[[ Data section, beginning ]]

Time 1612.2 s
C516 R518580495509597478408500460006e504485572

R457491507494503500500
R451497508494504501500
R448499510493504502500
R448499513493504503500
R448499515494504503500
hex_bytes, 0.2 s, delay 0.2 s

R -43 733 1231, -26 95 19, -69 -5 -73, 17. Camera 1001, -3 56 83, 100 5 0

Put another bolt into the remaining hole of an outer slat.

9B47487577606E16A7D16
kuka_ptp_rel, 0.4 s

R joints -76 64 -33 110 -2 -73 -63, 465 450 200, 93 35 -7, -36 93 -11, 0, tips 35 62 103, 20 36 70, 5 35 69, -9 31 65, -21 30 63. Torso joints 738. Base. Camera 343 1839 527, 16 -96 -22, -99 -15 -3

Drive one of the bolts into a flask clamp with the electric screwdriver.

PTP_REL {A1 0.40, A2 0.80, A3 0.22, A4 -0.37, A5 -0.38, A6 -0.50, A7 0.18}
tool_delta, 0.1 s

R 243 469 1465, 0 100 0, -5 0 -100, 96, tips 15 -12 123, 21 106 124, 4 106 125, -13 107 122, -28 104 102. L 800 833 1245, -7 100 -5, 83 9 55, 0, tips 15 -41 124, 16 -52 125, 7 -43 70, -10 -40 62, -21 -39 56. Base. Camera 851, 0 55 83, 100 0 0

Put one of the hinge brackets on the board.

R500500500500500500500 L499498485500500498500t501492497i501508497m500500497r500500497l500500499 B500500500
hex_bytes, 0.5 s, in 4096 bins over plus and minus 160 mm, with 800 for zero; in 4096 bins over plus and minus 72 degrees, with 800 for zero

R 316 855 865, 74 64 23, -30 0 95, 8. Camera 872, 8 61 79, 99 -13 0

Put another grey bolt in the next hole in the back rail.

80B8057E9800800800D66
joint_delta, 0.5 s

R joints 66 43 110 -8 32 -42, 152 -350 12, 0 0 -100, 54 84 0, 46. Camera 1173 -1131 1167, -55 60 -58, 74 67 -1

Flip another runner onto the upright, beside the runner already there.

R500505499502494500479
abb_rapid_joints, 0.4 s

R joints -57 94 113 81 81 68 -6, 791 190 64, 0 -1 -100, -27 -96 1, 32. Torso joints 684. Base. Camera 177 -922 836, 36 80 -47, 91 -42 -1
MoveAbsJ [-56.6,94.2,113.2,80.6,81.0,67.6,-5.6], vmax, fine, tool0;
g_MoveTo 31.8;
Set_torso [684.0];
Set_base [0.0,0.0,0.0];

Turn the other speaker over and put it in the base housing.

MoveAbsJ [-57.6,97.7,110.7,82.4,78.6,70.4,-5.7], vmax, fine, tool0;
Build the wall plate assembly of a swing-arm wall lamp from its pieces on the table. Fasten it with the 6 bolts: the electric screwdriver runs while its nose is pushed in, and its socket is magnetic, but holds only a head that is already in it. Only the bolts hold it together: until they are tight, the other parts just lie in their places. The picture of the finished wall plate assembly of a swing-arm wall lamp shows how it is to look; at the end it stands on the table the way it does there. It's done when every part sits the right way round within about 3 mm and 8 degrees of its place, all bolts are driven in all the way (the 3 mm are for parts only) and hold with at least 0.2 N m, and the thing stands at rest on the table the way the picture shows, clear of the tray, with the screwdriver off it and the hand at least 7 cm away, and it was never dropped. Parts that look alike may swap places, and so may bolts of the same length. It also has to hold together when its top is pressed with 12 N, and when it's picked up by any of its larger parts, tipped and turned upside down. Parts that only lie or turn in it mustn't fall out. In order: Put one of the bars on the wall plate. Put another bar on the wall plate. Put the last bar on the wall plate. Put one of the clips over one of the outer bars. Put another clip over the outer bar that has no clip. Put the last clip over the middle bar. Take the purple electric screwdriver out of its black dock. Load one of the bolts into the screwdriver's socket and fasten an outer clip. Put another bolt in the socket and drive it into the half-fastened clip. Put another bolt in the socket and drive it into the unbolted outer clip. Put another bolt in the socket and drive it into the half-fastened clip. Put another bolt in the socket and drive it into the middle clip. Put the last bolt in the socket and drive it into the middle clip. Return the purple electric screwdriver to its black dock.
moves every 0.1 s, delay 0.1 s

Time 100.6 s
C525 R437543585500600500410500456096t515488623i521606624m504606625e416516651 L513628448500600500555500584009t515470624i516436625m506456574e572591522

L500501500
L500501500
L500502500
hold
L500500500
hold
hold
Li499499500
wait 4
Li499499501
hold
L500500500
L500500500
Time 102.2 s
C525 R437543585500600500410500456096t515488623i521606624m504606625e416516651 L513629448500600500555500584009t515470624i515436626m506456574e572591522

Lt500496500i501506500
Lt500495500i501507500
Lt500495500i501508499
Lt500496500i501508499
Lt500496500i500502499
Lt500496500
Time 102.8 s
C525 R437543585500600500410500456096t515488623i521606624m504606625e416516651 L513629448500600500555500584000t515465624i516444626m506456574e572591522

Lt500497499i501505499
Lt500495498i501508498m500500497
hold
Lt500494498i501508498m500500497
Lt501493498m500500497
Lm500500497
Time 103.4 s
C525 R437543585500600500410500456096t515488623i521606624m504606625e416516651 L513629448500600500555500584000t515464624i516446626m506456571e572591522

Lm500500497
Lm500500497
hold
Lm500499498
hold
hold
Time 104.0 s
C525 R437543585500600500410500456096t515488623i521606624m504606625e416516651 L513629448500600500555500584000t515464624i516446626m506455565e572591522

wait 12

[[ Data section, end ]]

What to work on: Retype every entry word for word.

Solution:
Time 1612.2 s
C516 R518580495509597478408500460006e504485572

R457491507494503500500
R451497508494504501500
R448499510493504502500
R448499513493504503500
R448499515494504503500
hex_bytes, 0.2 s, delay 0.2 s

R -43 733 1231, -26 95 19, -69 -5 -73, 17. Camera 1001, -3 56 83, 100 5 0

Put another bolt into the remaining hole of an outer slat.

9B47487577606E16A7D16
kuka_ptp_rel, 0.4 s

R joints -76 64 -33 110 -2 -73 -63, 465 450 200, 93 35 -7, -36 93 -11, 0, tips 35 62 103, 20 36 70, 5 35 69, -9 31 65, -21 30 63. Torso joints 738. Base. Camera 343 1839 527, 16 -96 -22, -99 -15 -3

Drive one of the bolts into a flask clamp with the electric screwdriver.

PTP_REL {A1 0.40, A2 0.80, A3 0.22, A4 -0.37, A5 -0.38, A6 -0.50, A7 0.18}
tool_delta, 0.1 s

R 243 469 1465, 0 100 0, -5 0 -100, 96, tips 15 -12 123, 21 106 124, 4 106 125, -13 107 122, -28 104 102. L 800 833 1245, -7 100 -5, 83 9 55, 0, tips 15 -41 124, 16 -52 125, 7 -43 70, -10 -40 62, -21 -39 56. Base. Camera 851, 0 55 83, 100 0 0

Put one of the hinge brackets on the board.

R500500500500500500500 L499498485500500498500t501492497i501508497m500500497r500500497l500500499 B500500500
hex_bytes, 0.5 s, in 4096 bins over plus and minus 160 mm, with 800 for zero; in 4096 bins over plus and minus 72 degrees, with 800 for zero

R 316 855 865, 74 64 23, -30 0 95, 8. Camera 872, 8 61 79, 99 -13 0

Put another grey bolt in the next hole in the back rail.

80B8057E9800800800D66
joint_delta, 0.5 s

R joints 66 43 110 -8 32 -42, 152 -350 12, 0 0 -100, 54 84 0, 46. Camera 1173 -1131 1167, -55 60 -58, 74 67 -1

Flip another runner onto the upright, beside the runner already there.

R500505499502494500479
abb_rapid_joints, 0.4 s

R joints -57 94 113 81 81 68 -6, 791 190 64, 0 -1 -100, -27 -96 1, 32. Torso joints 684. Base. Camera 177 -922 836, 36 80 -47, 91 -42 -1
MoveAbsJ [-56.6,94.2,113.2,80.6,81.0,67.6,-5.6], vmax, fine, tool0;
g_MoveTo 31.8;
Set_torso [684.0];
Set_base [0.0,0.0,0.0];

Turn the other speaker over and put it in the base housing.

MoveAbsJ [-57.6,97.7,110.7,82.4,78.6,70.4,-5.7], vmax, fine, tool0;
Build the wall plate assembly of a swing-arm wall lamp from its pieces on the table. Fasten it with the 6 bolts: the electric screwdriver runs while its nose is pushed in, and its socket is magnetic, but holds only a head that is already in it. Only the bolts hold it together: until they are tight, the other parts just lie in their places. The picture of the finished wall plate assembly of a swing-arm wall lamp shows how it is to look; at the end it stands on the table the way it does there. It's done when every part sits the right way round within about 3 mm and 8 degrees of its place, all bolts are driven in all the way (the 3 mm are for parts only) and hold with at least 0.2 N m, and the thing stands at rest on the table the way the picture shows, clear of the tray, with the screwdriver off it and the hand at least 7 cm away, and it was never dropped. Parts that look alike may swap places, and so may bolts of the same length. It also has to hold together when its top is pressed with 12 N, and when it's picked up by any of its larger parts, tipped and turned upside down. Parts that only lie or turn in it mustn't fall out. In order: Put one of the bars on the wall plate. Put another bar on the wall plate. Put the last bar on the wall plate. Put one of the clips over one of the outer bars. Put another clip over the outer bar that has no clip. Put the last clip over the middle bar. Take the purple electric screwdriver out of its black dock. Load one of the bolts into the screwdriver's socket and fasten an outer clip. Put another bolt in the socket and drive it into the half-fastened clip. Put another bolt in the socket and drive it into the unbolted outer clip. Put another bolt in the socket and drive it into the half-fastened clip. Put another bolt in the socket and drive it into the middle clip. Put the last bolt in the socket and drive it into the middle clip. Return the purple electric screwdriver to its black dock.
moves every 0.1 s, delay 0.1 s

Time 100.6 s
C525 R437543585500600500410500456096t515488623i521606624m504606625e416516651 L513628448500600500555500584009t515470624i516436625m506456574e572591522

L500501500
L500501500
L500502500
hold
L500500500
hold
hold
Li499499500
wait 4
Li499499501
hold
L500500500
L500500500
Time 102.2 s
C525 R437543585500600500410500456096t515488623i521606624m504606625e416516651 L513629448500600500555500584009t515470624i515436626m506456574e572591522

Lt500496500i501506500
Lt500495500i501507500
Lt500495500i501508499
Lt500496500i501508499
Lt500496500i500502499
Lt500496500
Time 102.8 s
C525 R437543585500600500410500456096t515488623i521606624m504606625e416516651 L513629448500600500555500584000t515465624i516444626m506456574e572591522

Lt500497499i501505499
Lt500495498i501508498m500500497
hold
Lt500494498i501508498m500500497
Lt501493498m500500497
Lm500500497
Time 103.4 s
C525 R437543585500600500410500456096t515488623i521606624m504606625e416516651 L513629448500600500555500584000t515464624i516446626m506456571e572591522

Lm500500497
Lm500500497
hold
Lm500499498
hold
hold
Time 104.0 s
C525 R437543585500600500410500456096t515488623i521606624m504606625e416516651 L513629448500600500555500584000t515464624i516446626m506455565e572591522

wait 12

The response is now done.